You may have heard the horror stories in parents’ groups:
“I wanted an unmedicated birth and the nurses would not stop encouraging me to take pain medication or get an epidural.”
“I wanted delayed cord clamping and my doctor completely disregarded my requests.”
“I wanted an epidural and I felt shamed by my care team.”
“I wanted to continue laboring and was pressured to have a c section because of failure to progress.”
The unfortunate thing is that many parents have a birth experience they consider less than ideal.
The fortunate thing is that many parents have fantastic birth experiences where they felt loved, supported and in control. Choosing a team of care providers who support your birth preferences can have a big impact on how you feel about the outcome of your childbirth experience.
Whether you plan to have an unmedicated birth at home under the care of a midwife, or you are planning a scheduled cesarean with your obstetrician, choosing a health care provider who is supportive of your plan is incredibly important.
One of the most predictable things about birth is that it is completely unpredictable. No one can anticipate what is going to happen or how you’re going to feel when things happen. Your birth may deviate from your ideal plan for a medically necessary reason, or simply because you change your mind. What is important is that you feel informed and supported should things change. Being confident that you and your care provider are on a similar page ideologically can help you better cope with any necessary interventions or changes to your plan.
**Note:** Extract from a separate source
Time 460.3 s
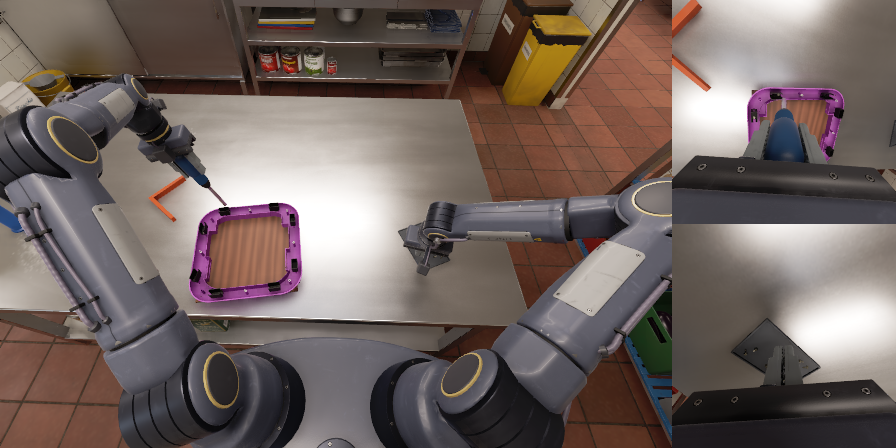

How do you identify if you and your care provider are on the same page? Providing your care provider a copy of your birth plan during your prenatal care can be a useful gauge. However, I believe the most useful way you can find out if you and your provider are truly on the same page is to ask specific questions surrounding your birth plan.
For instance, if you would like delayed cord clamping and your provider says they support it, ask them what their exact definition of cord clamping is. Do they wait 30 seconds? Do they wait 2 minutes? Do they wait until the cord is no longer pulsing?
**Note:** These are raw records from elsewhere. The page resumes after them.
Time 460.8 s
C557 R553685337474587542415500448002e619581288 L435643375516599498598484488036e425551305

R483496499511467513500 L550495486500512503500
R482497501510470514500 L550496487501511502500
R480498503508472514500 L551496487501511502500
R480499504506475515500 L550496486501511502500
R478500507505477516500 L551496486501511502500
It is important to identify that your care providers definitions and yours line up. They may say they support you in your preferences in general terms, but if your definition of something is different you don’t want to wait until your birth to find out.
For example, if your definition of minimal cervical checks is one on admission and none until you ask again and their definition of minimal cervical checks is every 4 hours… it is easy to understand how you may find yourself disappointed with the way things actually play out.
As with all things, education is paramount. Once you understand your options and visualize what your ideal birth experience looks like, it is important to surround yourself with a team that supports your wishes. It is never too late to change your plans if you feel the need.
You are in charge of your own experience.